Mas, quando olhamos para patentes, a fotografia muda: o backlog é persistente, profundo e com impacto direto na economia da inovação, na segurança jurídica e na competitividade industrial.

Backlog de patente não se resolve com terceirização nem com exame superficial. Patente é instrumento de poder econômico e tecnológico.

Uma carta patente pede rigor técnico para sua concessão, o que exige quadro técnico valorizado, formação permanente, autonomia para investir, retenção dos recursos das próprias taxas, gerência rigorosa e blindagem total do órgão que, com uma única concessão, pode construir ou destruir fortunas.


Como operam os grandes escritórios internacionais: USPTO, EPO e JPO

Quando examinamos os modelos consolidados — Estados Unidos (USPTO), Europa (EPO) e Japão (JPO) — verificamos que nenhum deles atua como agência reguladora setorial nos moldes de ANEEL, ANATEL ou ANP. Todos, porém, possuem alta autonomia administrativa e financeira, operando com base principalmente nas taxas cobradas do sistema.

O que faz o USPTO, o EPO e o JPO serem referências não é o formato de agência reguladora econômica, mas sim a liberdade institucional para gerir recursos, investir e manter excelência técnica.

O modelo institucional brasileiro é diverso, mas é importante observar como países que lucram tanto com PI têm resolvido essa questão.


Talvez o INPI não precise se tornar a ANEEL da PI

A experiência internacional sugere que o fortalecimento de um escritório de Propriedade Industrial não depende, necessariamente, de transformá-lo em agência reguladora econômica. Nos modelos do USPTO, EPO e JPO, o que gera eficiência, previsibilidade e qualidade técnica é a autonomia administrativa e financeira plena: retenção das receitas, valorização das carreiras, estabilidade institucional, digitalização contínua e compromisso efetivo com a excelência do exame.

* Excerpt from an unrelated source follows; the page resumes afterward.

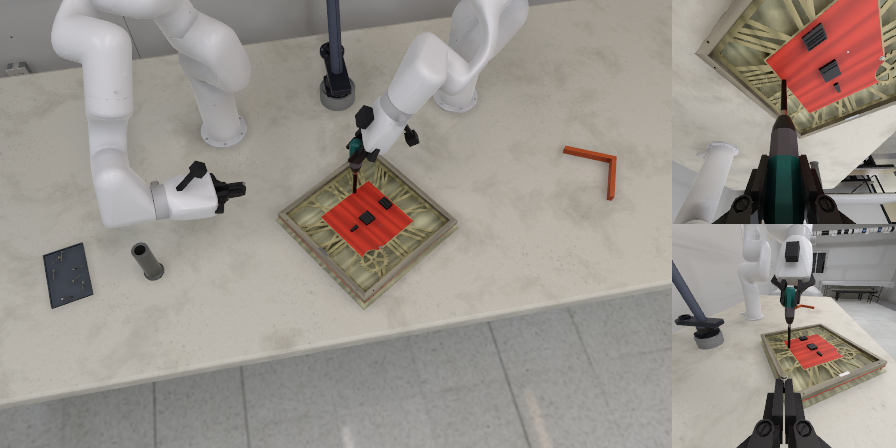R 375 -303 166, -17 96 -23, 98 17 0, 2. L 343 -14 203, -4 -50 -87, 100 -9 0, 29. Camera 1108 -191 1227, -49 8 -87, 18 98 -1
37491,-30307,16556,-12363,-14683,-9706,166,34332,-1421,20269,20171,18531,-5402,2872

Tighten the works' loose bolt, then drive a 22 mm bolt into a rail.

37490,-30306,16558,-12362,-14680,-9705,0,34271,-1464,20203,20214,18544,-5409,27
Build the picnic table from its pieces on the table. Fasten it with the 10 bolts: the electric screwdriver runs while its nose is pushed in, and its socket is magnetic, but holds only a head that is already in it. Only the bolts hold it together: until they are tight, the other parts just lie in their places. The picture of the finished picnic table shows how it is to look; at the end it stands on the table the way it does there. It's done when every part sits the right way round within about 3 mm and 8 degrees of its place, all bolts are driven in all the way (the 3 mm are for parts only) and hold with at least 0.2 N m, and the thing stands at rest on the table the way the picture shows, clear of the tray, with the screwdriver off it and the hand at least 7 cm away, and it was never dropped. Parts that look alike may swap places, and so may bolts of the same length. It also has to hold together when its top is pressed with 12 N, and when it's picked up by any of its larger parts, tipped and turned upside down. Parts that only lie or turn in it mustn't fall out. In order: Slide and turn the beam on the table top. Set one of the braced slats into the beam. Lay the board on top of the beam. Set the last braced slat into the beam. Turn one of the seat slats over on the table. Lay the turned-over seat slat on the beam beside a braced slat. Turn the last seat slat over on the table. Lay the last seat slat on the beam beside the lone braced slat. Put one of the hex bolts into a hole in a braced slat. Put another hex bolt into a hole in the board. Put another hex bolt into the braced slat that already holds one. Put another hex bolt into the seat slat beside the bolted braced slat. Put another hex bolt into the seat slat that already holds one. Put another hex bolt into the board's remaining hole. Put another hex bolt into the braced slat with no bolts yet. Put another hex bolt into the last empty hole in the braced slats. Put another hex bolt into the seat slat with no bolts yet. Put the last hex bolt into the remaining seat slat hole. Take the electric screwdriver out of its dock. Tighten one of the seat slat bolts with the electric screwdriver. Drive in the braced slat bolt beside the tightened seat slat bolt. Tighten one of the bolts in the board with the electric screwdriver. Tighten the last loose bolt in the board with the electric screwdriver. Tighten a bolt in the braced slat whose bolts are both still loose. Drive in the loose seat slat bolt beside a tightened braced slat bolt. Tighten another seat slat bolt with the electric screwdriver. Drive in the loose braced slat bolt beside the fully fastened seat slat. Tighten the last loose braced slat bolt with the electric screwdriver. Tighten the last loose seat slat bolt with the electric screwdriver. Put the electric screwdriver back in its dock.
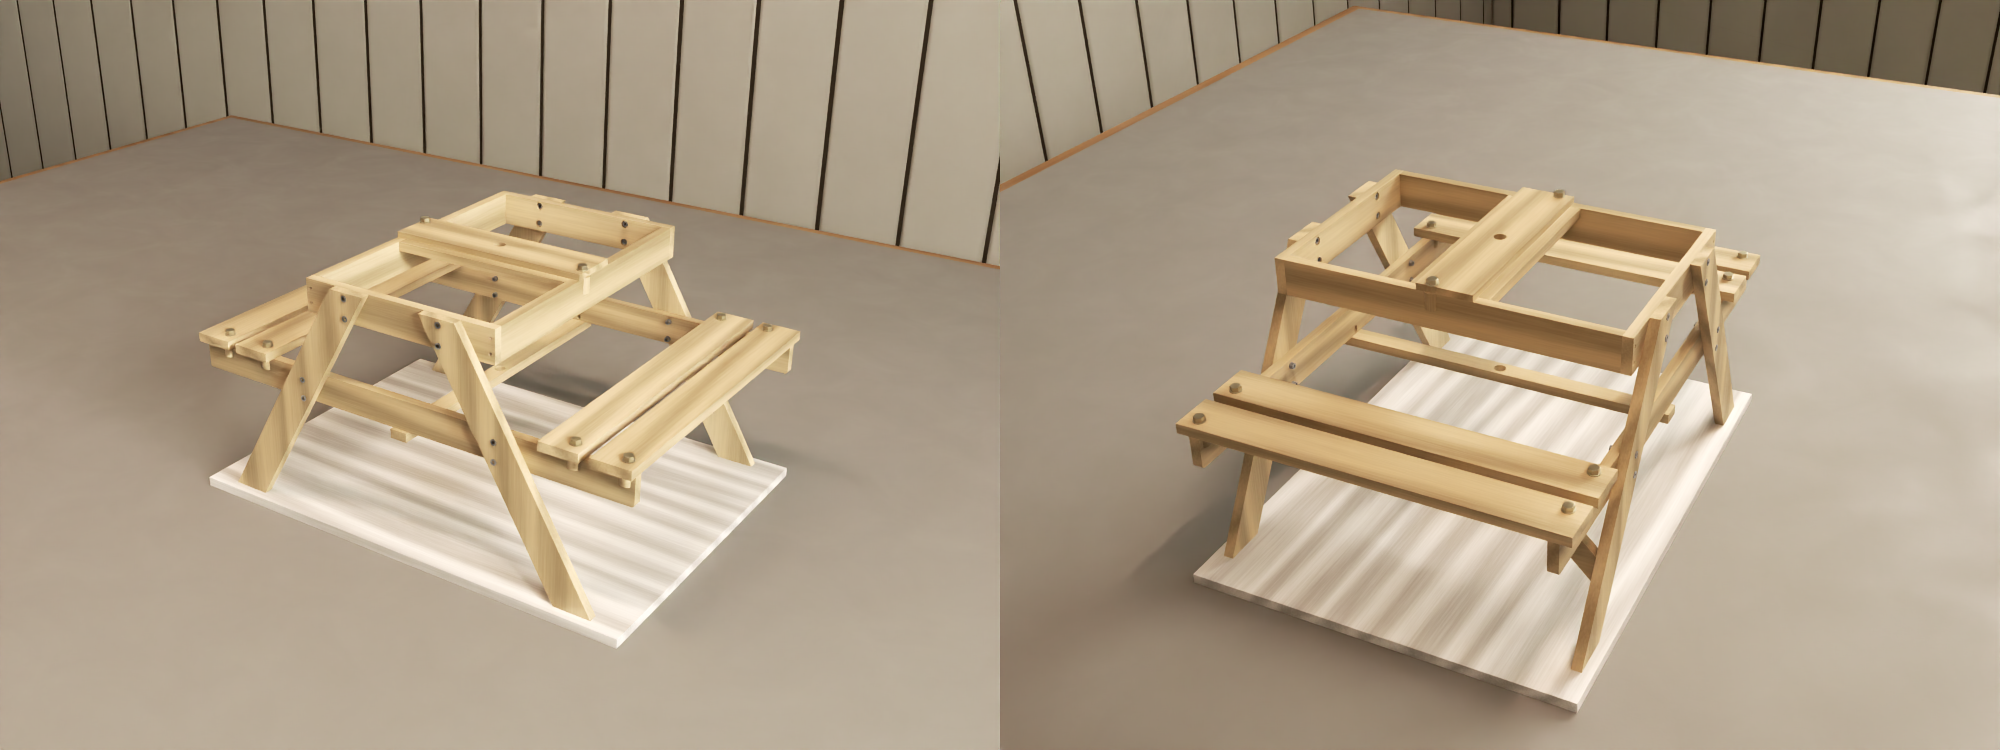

Em todos esses casos, a independência operacional foi alcançada sem alteração radical da natureza jurídica para formatos típicos de regulação setorial. Por isso, talvez o ponto central não seja “virar a ANEEL da PI”, mas sim assegurar ao INPI o mesmo grau de autonomia institucional que os principais escritórios do mundo já possuem.

O Brasil precisa de um INPI forte, técnico, seguro e autônomo, capaz de examinar marcas, patentes, desenhos industriais e contratos de tecnologia com profundidade, rigor jurídico e visão estratégica. E, para isso, não é pré-requisito transformá-lo em agência reguladora: é imprescindível dotá-lo da liberdade institucional e dos meios necessários para cumprir sua missão com excelência.